All around us we see evidence of commerce and merchandising.
Competing hospital-based programs, commercials for the wonderful advances
in managed care and the professional group providing the best care are on the
television screen every night. The politicization of health care reform and the
chronic shortfall in funding humane programs for vulnerable populations such
as the homeless, the mentally ill and those existing in poverty leaves us
frustrated and detached.
Multiple marketplace forces rather than the needs of the patient have
changed traditional practice. Traditional educational and practice models have
disappeared. Acute illness requiring a reasonable inpatient hospital stay
allows careful diagnostic evaluation and appropriate treatment interventions.
Those days are gone! For better or for worse? How can a suicidal patient be
evaluated and treated on an inpatient service with an average stay of 2.3 days?
The external forces of financing and managed care have developed ambulatory
outpatient programs with partial hospitalization, crisis clinics and medication
clinics making brief treatment the one size that fits all the mentally ill.
Appendix G continues the discussion of external forces changing clinical
practice.
How does this effect professional identity?
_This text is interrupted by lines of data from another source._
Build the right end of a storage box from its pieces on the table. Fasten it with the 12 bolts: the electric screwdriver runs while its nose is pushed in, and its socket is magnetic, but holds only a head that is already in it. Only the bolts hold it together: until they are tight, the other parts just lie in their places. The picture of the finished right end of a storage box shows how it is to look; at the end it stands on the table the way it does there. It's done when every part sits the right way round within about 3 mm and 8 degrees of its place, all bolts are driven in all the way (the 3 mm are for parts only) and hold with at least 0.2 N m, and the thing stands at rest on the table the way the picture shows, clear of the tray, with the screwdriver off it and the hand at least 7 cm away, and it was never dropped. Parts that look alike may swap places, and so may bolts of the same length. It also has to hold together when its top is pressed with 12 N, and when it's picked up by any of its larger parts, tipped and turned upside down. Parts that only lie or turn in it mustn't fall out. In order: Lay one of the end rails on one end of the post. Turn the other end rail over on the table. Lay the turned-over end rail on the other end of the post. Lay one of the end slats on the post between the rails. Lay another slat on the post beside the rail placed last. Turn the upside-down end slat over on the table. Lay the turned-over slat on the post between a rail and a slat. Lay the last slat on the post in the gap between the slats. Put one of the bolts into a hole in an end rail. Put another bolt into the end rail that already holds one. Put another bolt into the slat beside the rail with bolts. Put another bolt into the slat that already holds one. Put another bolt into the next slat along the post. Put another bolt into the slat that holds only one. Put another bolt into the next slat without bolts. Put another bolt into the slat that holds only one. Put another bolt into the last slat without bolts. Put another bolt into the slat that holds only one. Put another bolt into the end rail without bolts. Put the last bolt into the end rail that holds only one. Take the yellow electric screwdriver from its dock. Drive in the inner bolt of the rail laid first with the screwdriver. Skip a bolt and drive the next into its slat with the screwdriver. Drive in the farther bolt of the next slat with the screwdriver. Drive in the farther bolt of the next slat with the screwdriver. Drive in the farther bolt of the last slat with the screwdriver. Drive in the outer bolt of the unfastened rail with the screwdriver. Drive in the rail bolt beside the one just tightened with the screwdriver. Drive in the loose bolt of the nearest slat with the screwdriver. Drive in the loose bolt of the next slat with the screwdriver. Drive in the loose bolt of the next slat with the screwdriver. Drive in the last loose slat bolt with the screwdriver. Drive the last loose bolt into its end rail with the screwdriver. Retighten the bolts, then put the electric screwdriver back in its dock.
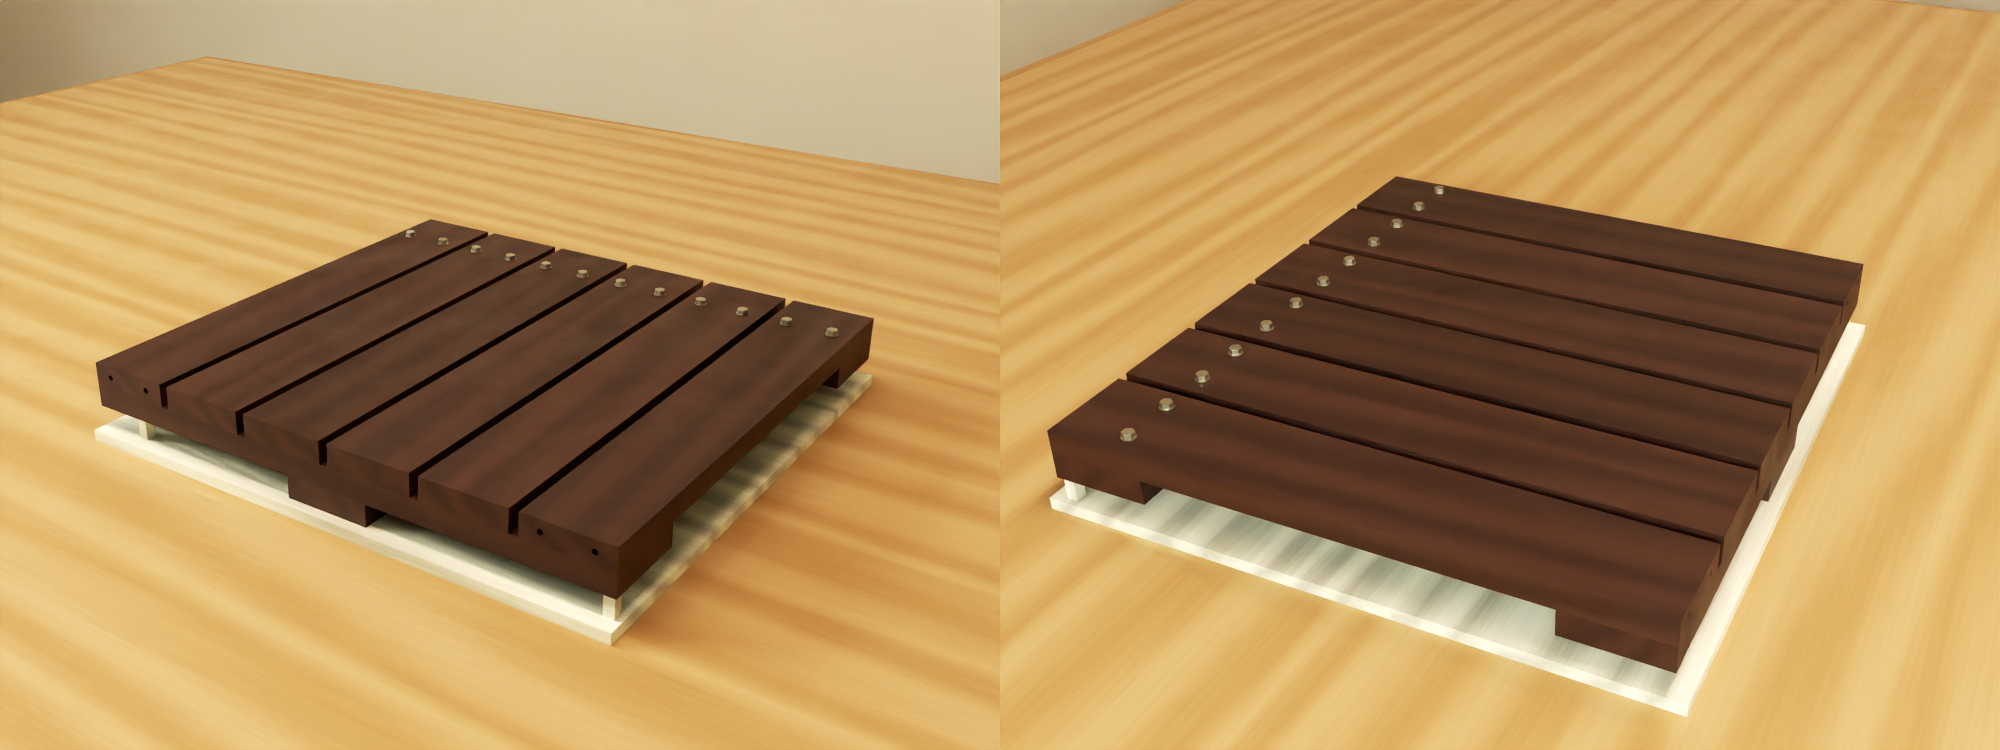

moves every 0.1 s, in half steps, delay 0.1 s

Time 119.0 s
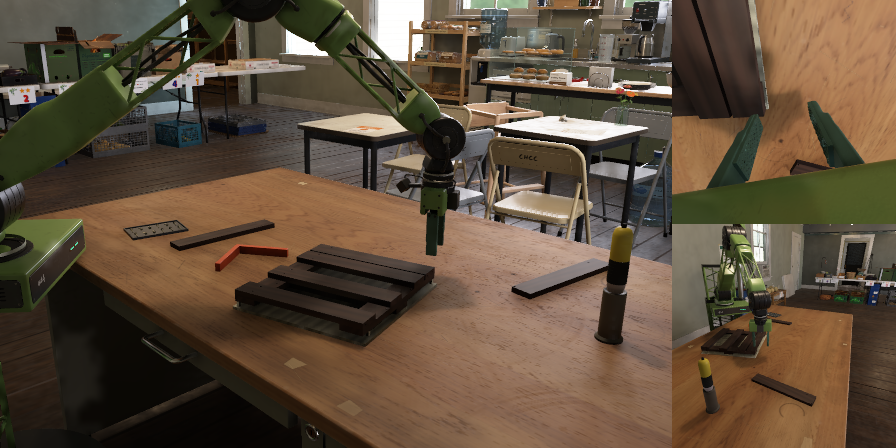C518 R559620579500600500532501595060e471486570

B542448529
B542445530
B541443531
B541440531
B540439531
I have seen and heard of
demoralized health care providers. Large hospitals, competing for their share of
the mental health dollar, have continued to decrease the length of stay with
high turnover maintaining occupancy rates. The outsider sees a vicious cycle
with appropriate inpatient care and long-term therapy being squeezed out of
contemporary practice. A physician can make a psychiatric referral and the
“evaluation” is done without the patient seeing a psychiatrist. Perhaps a
psychiatrist will consult for a fifteen-minute segment to prescribe a medication,
after the selective screening by a non-psychiatric mental health professional
who has defined the problems. There have been many lawsuits for wrongful
death and inappropriate treatment in the new management models. Results of
these negotiated legal actions are confidential with lawyers warning parties that
revealing any details of a settlement may void the agreement.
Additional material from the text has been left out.